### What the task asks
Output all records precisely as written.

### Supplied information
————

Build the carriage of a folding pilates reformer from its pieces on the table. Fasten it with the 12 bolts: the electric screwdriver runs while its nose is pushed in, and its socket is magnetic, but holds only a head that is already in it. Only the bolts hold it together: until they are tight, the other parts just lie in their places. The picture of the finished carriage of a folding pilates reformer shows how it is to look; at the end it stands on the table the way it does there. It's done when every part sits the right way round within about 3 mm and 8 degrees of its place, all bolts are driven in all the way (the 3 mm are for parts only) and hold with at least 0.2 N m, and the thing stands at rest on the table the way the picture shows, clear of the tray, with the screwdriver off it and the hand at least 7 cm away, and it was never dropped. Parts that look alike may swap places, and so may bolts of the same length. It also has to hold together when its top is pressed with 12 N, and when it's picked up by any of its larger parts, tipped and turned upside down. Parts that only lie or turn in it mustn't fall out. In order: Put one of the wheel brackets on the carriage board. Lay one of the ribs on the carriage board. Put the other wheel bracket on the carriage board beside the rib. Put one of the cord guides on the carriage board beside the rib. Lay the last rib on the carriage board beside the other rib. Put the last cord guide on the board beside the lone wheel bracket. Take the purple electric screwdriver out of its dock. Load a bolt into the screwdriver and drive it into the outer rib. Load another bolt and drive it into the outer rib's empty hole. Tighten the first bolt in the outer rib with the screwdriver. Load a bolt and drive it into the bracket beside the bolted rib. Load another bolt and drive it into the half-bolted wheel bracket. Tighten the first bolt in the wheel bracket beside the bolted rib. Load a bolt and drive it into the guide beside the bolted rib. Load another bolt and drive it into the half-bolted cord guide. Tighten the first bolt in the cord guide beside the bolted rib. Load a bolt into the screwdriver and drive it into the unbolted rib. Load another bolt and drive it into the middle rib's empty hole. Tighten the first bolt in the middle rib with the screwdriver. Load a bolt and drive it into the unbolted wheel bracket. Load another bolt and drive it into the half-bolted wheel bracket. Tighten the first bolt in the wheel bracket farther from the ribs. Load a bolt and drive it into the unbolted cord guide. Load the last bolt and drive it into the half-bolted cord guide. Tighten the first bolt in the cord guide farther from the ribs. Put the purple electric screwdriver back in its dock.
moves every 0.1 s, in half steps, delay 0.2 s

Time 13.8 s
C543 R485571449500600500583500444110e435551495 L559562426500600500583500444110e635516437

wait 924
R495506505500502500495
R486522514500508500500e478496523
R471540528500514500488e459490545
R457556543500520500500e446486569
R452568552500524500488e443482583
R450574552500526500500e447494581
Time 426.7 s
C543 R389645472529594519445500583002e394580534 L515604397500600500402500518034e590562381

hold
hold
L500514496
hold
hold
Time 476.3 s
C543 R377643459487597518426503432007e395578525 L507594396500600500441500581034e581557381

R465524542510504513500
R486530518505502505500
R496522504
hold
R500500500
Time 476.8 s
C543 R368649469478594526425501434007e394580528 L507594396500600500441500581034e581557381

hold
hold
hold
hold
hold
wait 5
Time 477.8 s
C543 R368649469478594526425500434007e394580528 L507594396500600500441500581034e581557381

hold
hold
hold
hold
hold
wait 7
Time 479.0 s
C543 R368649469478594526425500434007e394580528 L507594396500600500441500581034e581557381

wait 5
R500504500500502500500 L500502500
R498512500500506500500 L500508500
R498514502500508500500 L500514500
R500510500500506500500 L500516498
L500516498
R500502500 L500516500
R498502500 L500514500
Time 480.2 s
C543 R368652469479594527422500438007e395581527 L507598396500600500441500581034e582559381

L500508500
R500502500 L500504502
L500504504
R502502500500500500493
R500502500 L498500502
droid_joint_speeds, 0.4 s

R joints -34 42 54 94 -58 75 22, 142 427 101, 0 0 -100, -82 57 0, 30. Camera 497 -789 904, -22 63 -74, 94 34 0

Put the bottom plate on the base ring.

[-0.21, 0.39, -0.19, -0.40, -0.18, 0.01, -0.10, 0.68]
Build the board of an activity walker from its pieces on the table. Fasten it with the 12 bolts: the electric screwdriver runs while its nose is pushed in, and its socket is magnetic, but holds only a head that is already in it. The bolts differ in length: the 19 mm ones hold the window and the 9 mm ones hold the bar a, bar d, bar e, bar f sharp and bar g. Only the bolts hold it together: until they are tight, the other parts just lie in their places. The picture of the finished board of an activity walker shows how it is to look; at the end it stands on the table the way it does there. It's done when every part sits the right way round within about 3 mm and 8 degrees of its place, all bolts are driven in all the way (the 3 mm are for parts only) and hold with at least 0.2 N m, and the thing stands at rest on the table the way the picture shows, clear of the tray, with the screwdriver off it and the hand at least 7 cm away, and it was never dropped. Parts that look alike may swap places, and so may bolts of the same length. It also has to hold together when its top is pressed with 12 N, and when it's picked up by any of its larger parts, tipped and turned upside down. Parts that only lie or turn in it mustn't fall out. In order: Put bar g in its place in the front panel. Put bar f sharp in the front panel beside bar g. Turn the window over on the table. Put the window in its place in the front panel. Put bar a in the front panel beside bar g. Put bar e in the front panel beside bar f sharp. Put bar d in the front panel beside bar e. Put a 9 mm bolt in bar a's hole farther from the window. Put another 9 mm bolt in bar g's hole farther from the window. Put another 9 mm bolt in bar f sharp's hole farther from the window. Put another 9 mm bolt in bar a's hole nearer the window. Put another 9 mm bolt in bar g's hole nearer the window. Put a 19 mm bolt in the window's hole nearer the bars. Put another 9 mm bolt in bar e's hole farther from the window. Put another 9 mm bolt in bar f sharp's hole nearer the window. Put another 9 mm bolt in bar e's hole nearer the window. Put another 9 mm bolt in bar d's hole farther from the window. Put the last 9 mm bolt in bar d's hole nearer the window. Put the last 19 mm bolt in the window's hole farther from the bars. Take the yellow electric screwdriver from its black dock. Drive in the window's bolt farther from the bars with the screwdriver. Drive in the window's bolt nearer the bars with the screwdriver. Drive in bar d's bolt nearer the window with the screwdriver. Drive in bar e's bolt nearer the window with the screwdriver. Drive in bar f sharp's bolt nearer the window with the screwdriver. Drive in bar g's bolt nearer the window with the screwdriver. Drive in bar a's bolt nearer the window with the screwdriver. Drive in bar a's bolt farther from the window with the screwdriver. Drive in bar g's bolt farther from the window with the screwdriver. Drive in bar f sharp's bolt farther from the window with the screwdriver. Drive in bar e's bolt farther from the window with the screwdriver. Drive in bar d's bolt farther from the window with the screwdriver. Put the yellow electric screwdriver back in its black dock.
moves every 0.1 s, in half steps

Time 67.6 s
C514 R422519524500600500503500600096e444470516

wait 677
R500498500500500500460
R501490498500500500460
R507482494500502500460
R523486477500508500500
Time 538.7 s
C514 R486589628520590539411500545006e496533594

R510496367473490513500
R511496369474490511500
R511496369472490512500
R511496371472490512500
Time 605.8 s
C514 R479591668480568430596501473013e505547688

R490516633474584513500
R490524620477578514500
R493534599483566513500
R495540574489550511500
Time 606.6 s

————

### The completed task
Build the carriage of a folding pilates reformer from its pieces on the table. Fasten it with the 12 bolts: the electric screwdriver runs while its nose is pushed in, and its socket is magnetic, but holds only a head that is already in it. Only the bolts hold it together: until they are tight, the other parts just lie in their places. The picture of the finished carriage of a folding pilates reformer shows how it is to look; at the end it stands on the table the way it does there. It's done when every part sits the right way round within about 3 mm and 8 degrees of its place, all bolts are driven in all the way (the 3 mm are for parts only) and hold with at least 0.2 N m, and the thing stands at rest on the table the way the picture shows, clear of the tray, with the screwdriver off it and the hand at least 7 cm away, and it was never dropped. Parts that look alike may swap places, and so may bolts of the same length. It also has to hold together when its top is pressed with 12 N, and when it's picked up by any of its larger parts, tipped and turned upside down. Parts that only lie or turn in it mustn't fall out. In order: Put one of the wheel brackets on the carriage board. Lay one of the ribs on the carriage board. Put the other wheel bracket on the carriage board beside the rib. Put one of the cord guides on the carriage board beside the rib. Lay the last rib on the carriage board beside the other rib. Put the last cord guide on the board beside the lone wheel bracket. Take the purple electric screwdriver out of its dock. Load a bolt into the screwdriver and drive it into the outer rib. Load another bolt and drive it into the outer rib's empty hole. Tighten the first bolt in the outer rib with the screwdriver. Load a bolt and drive it into the bracket beside the bolted rib. Load another bolt and drive it into the half-bolted wheel bracket. Tighten the first bolt in the wheel bracket beside the bolted rib. Load a bolt and drive it into the guide beside the bolted rib. Load another bolt and drive it into the half-bolted cord guide. Tighten the first bolt in the cord guide beside the bolted rib. Load a bolt into the screwdriver and drive it into the unbolted rib. Load another bolt and drive it into the middle rib's empty hole. Tighten the first bolt in the middle rib with the screwdriver. Load a bolt and drive it into the unbolted wheel bracket. Load another bolt and drive it into the half-bolted wheel bracket. Tighten the first bolt in the wheel bracket farther from the ribs. Load a bolt and drive it into the unbolted cord guide. Load the last bolt and drive it into the half-bolted cord guide. Tighten the first bolt in the cord guide farther from the ribs. Put the purple electric screwdriver back in its dock.
moves every 0.1 s, in half steps, delay 0.2 s

Time 13.8 s
C543 R485571449500600500583500444110e435551495 L559562426500600500583500444110e635516437

wait 924
R495506505500502500495
R486522514500508500500e478496523
R471540528500514500488e459490545
R457556543500520500500e446486569
R452568552500524500488e443482583
R450574552500526500500e447494581
Time 426.7 s
C543 R389645472529594519445500583002e394580534 L515604397500600500402500518034e590562381

hold
hold
L500514496
hold
hold
Time 476.3 s
C543 R377643459487597518426503432007e395578525 L507594396500600500441500581034e581557381

R465524542510504513500
R486530518505502505500
R496522504
hold
R500500500
Time 476.8 s
C543 R368649469478594526425501434007e394580528 L507594396500600500441500581034e581557381

hold
hold
hold
hold
hold
wait 5
Time 477.8 s
C543 R368649469478594526425500434007e394580528 L507594396500600500441500581034e581557381

hold
hold
hold
hold
hold
wait 7
Time 479.0 s
C543 R368649469478594526425500434007e394580528 L507594396500600500441500581034e581557381

wait 5
R500504500500502500500 L500502500
R498512500500506500500 L500508500
R498514502500508500500 L500514500
R500510500500506500500 L500516498
L500516498
R500502500 L500516500
R498502500 L500514500
Time 480.2 s
C543 R368652469479594527422500438007e395581527 L507598396500600500441500581034e582559381

L500508500
R500502500 L500504502
L500504504
R502502500500500500493
R500502500 L498500502
droid_joint_speeds, 0.4 s

R joints -34 42 54 94 -58 75 22, 142 427 101, 0 0 -100, -82 57 0, 30. Camera 497 -789 904, -22 63 -74, 94 34 0

Put the bottom plate on the base ring.

[-0.21, 0.39, -0.19, -0.40, -0.18, 0.01, -0.10, 0.68]
Build the board of an activity walker from its pieces on the table. Fasten it with the 12 bolts: the electric screwdriver runs while its nose is pushed in, and its socket is magnetic, but holds only a head that is already in it. The bolts differ in length: the 19 mm ones hold the window and the 9 mm ones hold the bar a, bar d, bar e, bar f sharp and bar g. Only the bolts hold it together: until they are tight, the other parts just lie in their places. The picture of the finished board of an activity walker shows how it is to look; at the end it stands on the table the way it does there. It's done when every part sits the right way round within about 3 mm and 8 degrees of its place, all bolts are driven in all the way (the 3 mm are for parts only) and hold with at least 0.2 N m, and the thing stands at rest on the table the way the picture shows, clear of the tray, with the screwdriver off it and the hand at least 7 cm away, and it was never dropped. Parts that look alike may swap places, and so may bolts of the same length. It also has to hold together when its top is pressed with 12 N, and when it's picked up by any of its larger parts, tipped and turned upside down. Parts that only lie or turn in it mustn't fall out. In order: Put bar g in its place in the front panel. Put bar f sharp in the front panel beside bar g. Turn the window over on the table. Put the window in its place in the front panel. Put bar a in the front panel beside bar g. Put bar e in the front panel beside bar f sharp. Put bar d in the front panel beside bar e. Put a 9 mm bolt in bar a's hole farther from the window. Put another 9 mm bolt in bar g's hole farther from the window. Put another 9 mm bolt in bar f sharp's hole farther from the window. Put another 9 mm bolt in bar a's hole nearer the window. Put another 9 mm bolt in bar g's hole nearer the window. Put a 19 mm bolt in the window's hole nearer the bars. Put another 9 mm bolt in bar e's hole farther from the window. Put another 9 mm bolt in bar f sharp's hole nearer the window. Put another 9 mm bolt in bar e's hole nearer the window. Put another 9 mm bolt in bar d's hole farther from the window. Put the last 9 mm bolt in bar d's hole nearer the window. Put the last 19 mm bolt in the window's hole farther from the bars. Take the yellow electric screwdriver from its black dock. Drive in the window's bolt farther from the bars with the screwdriver. Drive in the window's bolt nearer the bars with the screwdriver. Drive in bar d's bolt nearer the window with the screwdriver. Drive in bar e's bolt nearer the window with the screwdriver. Drive in bar f sharp's bolt nearer the window with the screwdriver. Drive in bar g's bolt nearer the window with the screwdriver. Drive in bar a's bolt nearer the window with the screwdriver. Drive in bar a's bolt farther from the window with the screwdriver. Drive in bar g's bolt farther from the window with the screwdriver. Drive in bar f sharp's bolt farther from the window with the screwdriver. Drive in bar e's bolt farther from the window with the screwdriver. Drive in bar d's bolt farther from the window with the screwdriver. Put the yellow electric screwdriver back in its black dock.
moves every 0.1 s, in half steps

Time 67.6 s
C514 R422519524500600500503500600096e444470516

wait 677
R500498500500500500460
R501490498500500500460
R507482494500502500460
R523486477500508500500
Time 538.7 s
C514 R486589628520590539411500545006e496533594

R510496367473490513500
R511496369474490511500
R511496369472490512500
R511496371472490512500
Time 605.8 s
C514 R479591668480568430596501473013e505547688

R490516633474584513500
R490524620477578514500
R493534599483566513500
R495540574489550511500
Time 606.6 s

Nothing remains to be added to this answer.